Sunday, November 13, 2005


The Seasons

Last night I heard a bunch of music of different types.  Actually, I guess much of it was for piano.  Here are my comments.  Tonight, I will be listening to...something a little unexpected that I managed to get a hold of recently.  

A Room, for piano
This is the version of the work for piano, written in 1942.  There’s not too much to say about it:  It features a repeating rhythmic structure with only minimal ornamentations at various points.  There is a small degree of variation, and the repetitiveness makes them easier to detect.  It’s pretty ambient, and subtle shifts in tempo by the pianist are noticeable.  

Rozart Mix
I’m not sure just how authentic this recording is.  Rozart Mix is for 88 tape loops played simultaneously.  In theory, the loops will break and are replaced, and the piece ends when the audience leaves.  How this recording was made I am unsure, except there are clearly a series of repeating tape loops that are played at various loudness and speeds.  I recognize a pretty enormous variety of music, from classical to pop and jazz, mixed with voices of all sorts of languages.  Sometimes loops come in and vanish for awhile, only to return later.  The crying baby (or maybe it’s just a squeaking toy) reminds me of Revolution 9, since the Beatles were on my mind (see below).  Overall, it’s neat, and the overlapping multilingual voices are a lot of fun.  I swear I heard Ronald Reagan.

Double Music
This was a 1941 collaboration with Lou Harrison, each composer writing half of the parts.  The instruments include brake drums, gongs, a thundersheet and other such metallic items.  There isn’t much development, although I think some of the points are nicely highlighted by thundersheet crashes (there is an especially loud section of them that I enjoy a lot near the end).  The work does not feature much variation in rhythm,  and is exciting throughout.  It’s one of the most straightforward percussion works.

The Seasons
Good grief, this has to be the most conventional music Cage ever composed!  It’s based on the Indian idea of the cycle of seasons, and begins on winter and ends in the destructive fall.  I detect a slight Eastern flavor to the music, especially with the flute (it was scored for a piano with orchestra in 1947, for a ballet by Merce Cunningham).  
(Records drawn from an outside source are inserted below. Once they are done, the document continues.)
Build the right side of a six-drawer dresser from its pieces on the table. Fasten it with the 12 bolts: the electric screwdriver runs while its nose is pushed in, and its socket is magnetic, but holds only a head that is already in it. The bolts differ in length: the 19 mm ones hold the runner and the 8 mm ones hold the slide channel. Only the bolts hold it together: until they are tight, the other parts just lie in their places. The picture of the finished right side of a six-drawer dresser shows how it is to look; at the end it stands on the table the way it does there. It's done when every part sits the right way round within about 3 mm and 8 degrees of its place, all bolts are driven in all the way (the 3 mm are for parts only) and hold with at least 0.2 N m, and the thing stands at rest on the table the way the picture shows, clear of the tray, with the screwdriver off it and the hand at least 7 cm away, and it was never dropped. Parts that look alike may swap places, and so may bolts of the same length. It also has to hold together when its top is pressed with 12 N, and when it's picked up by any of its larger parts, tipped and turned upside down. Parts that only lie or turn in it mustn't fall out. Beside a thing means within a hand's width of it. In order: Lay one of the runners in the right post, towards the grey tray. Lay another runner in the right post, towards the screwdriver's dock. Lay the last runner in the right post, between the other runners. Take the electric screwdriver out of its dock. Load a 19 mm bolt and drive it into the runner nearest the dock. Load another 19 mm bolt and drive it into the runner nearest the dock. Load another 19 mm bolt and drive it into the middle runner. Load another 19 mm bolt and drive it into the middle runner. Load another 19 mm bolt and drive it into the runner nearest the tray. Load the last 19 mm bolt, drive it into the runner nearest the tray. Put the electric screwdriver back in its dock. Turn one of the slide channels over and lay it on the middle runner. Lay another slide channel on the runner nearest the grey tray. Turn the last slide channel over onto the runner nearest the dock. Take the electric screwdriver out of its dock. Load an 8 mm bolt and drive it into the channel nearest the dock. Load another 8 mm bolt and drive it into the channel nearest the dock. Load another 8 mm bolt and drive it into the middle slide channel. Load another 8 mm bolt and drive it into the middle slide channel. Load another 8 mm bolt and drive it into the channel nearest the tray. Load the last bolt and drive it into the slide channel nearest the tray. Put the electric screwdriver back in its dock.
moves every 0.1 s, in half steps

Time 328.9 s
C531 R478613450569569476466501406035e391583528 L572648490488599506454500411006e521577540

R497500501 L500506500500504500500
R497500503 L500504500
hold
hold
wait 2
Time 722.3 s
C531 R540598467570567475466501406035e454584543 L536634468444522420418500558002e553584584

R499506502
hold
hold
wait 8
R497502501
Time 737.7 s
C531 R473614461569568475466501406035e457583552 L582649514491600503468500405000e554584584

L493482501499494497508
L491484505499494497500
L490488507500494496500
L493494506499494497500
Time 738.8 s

The most clearly dramatic section would seem to be winter, which has an especially powerful surge towards the end.  Spring is to some extent what I expect: fluttery sounds suggestive of cute little birdies and bunny rabbits, but there’s a nervousness to the music, and there’s a very negative-seeming explosion by the brass instruments that shows up sometimes.  I suppose cute little bunny rabbits are pretty nervous.  Summer offers a significant contrast.  It is much slower than the other movements, and has a rather languid pace.  I’d call it lazy and relaxed, but it’s only a little bit, there is a tension here too.  I’d imagine someone relaxing on his hammock, but keeping one eye open, as it were.  The final movement, fall, is full of curious string chirps during the prelude.  The meat of the music is quite forceful and nearly angry, which certainly suggests destruction, although with much more drama than just random, mindless destruction, so maybe destruction with a higher purpose in mind.  The last portion of the fall section is much quieter, and sounds like the prelude to winter, thus bringing the cycle back to its start.

A Valentine Out of Season
This is a set of three pieces composed in 1944, not too long before Cage separated from his wife, Xenia.  The first piece involving short melodic lines played slowly, with the only piano preparations having a muffling effect and a slightly metallic drum sound.  The second piece is faster and clearly rhythmic, but still very quiet and unornamented, using mostly the metallic drum-like sound.  Often the passages feel incomplete, adding to the tension already brought out by the first part, with only a few instances of forceful playing.  The last part feels like something between the first too; there is much silence and slowness, but ends at a faster pace that I am not sure what to make of.  Retreat?  Overall, the first section is so haunting and sad and that mood persists for the rest of the music being affected as I listened.

The Beatles, 1962-1970
Ah, Cage’s only real concession to pop music!  Aki Takahashi asked some composers to write a Beatles-related piece of music in 1989, so Cage took a, well, Cagean approach.  He bought a Beatles piano songbook, and extracted chunks drawn from their entire output, and then mixed them all together randomly into six piano parts.  The result is pretty entertaining; because the extracts were chance-determined they often do not necessarily represent recognizable portions of the music.  All of the parts are played overlapped on top of each other.  The tempo and octave do not necessarily match the Beatles songs, so it’s fun to see if I can pick out particular tunes.  My favorite part comes towards the middle, when all the piano parts go silent except for one, which plays the refrain to Eleanor Rigby, among my favorite Beatles tunes.  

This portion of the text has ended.